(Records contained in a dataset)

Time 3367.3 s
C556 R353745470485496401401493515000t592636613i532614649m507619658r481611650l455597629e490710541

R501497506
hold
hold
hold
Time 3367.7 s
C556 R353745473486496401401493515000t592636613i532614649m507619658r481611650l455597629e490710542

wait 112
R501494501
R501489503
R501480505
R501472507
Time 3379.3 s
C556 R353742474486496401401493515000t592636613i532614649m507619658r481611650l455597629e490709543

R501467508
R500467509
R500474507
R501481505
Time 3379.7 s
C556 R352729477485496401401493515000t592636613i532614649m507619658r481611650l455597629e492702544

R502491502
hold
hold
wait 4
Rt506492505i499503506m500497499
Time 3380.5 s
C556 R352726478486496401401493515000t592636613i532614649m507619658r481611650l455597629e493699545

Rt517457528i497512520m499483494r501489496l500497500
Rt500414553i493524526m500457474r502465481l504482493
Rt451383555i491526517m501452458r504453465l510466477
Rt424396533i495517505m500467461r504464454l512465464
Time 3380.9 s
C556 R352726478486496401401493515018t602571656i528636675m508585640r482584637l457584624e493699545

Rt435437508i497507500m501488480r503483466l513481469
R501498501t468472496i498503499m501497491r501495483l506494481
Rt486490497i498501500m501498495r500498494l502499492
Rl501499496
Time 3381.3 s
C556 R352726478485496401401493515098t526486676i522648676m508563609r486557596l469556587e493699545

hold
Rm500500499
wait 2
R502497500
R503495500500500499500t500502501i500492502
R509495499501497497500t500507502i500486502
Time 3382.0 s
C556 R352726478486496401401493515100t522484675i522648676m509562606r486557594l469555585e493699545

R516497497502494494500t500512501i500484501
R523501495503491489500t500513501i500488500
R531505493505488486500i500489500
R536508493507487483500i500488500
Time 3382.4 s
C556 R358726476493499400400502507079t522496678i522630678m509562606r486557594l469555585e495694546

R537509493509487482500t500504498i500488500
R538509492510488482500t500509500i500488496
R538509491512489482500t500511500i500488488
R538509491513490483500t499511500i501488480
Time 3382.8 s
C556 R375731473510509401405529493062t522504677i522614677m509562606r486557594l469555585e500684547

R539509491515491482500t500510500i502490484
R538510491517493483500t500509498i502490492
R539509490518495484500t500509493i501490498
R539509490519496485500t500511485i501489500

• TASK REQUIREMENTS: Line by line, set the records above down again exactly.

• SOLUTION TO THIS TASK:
Time 3367.3 s
C556 R353745470485496401401493515000t592636613i532614649m507619658r481611650l455597629e490710541

R501497506
hold
hold
hold
Time 3367.7 s
C556 R353745473486496401401493515000t592636613i532614649m507619658r481611650l455597629e490710542

wait 112
R501494501
R501489503
R501480505
R501472507
Time 3379.3 s
C556 R353742474486496401401493515000t592636613i532614649m507619658r481611650l455597629e490709543

R501467508
R500467509
R500474507
R501481505
Time 3379.7 s
C556 R352729477485496401401493515000t592636613i532614649m507619658r481611650l455597629e492702544

R502491502
hold
hold
wait 4
Rt506492505i499503506m500497499
Time 3380.5 s
C556 R352726478486496401401493515000t592636613i532614649m507619658r481611650l455597629e493699545

Rt517457528i497512520m499483494r501489496l500497500
Rt500414553i493524526m500457474r502465481l504482493
Rt451383555i491526517m501452458r504453465l510466477
Rt424396533i495517505m500467461r504464454l512465464
Time 3380.9 s
C556 R352726478486496401401493515018t602571656i528636675m508585640r482584637l457584624e493699545

Rt435437508i497507500m501488480r503483466l513481469
R501498501t468472496i498503499m501497491r501495483l506494481
Rt486490497i498501500m501498495r500498494l502499492
Rl501499496
Time 3381.3 s
C556 R352726478485496401401493515098t526486676i522648676m508563609r486557596l469556587e493699545

hold
Rm500500499
wait 2
R502497500
R503495500500500499500t500502501i500492502
R509495499501497497500t500507502i500486502
Time 3382.0 s
C556 R352726478486496401401493515100t522484675i522648676m509562606r486557594l469555585e493699545

R516497497502494494500t500512501i500484501
R523501495503491489500t500513501i500488500
R531505493505488486500i500489500
R536508493507487483500i500488500
Time 3382.4 s
C556 R358726476493499400400502507079t522496678i522630678m509562606r486557594l469555585e495694546

R537509493509487482500t500504498i500488500
R538509492510488482500t500509500i500488496
R538509491512489482500t500511500i500488488
R538509491513490483500t499511500i501488480
Time 3382.8 s
C556 R375731473510509401405529493062t522504677i522614677m509562606r486557594l469555585e500684547

R539509491515491482500t500510500i502490484
R538510491517493483500t500509498i502490492
R539509490518495484500t500509493i501490498
R539509490519496485500t500511485i501489500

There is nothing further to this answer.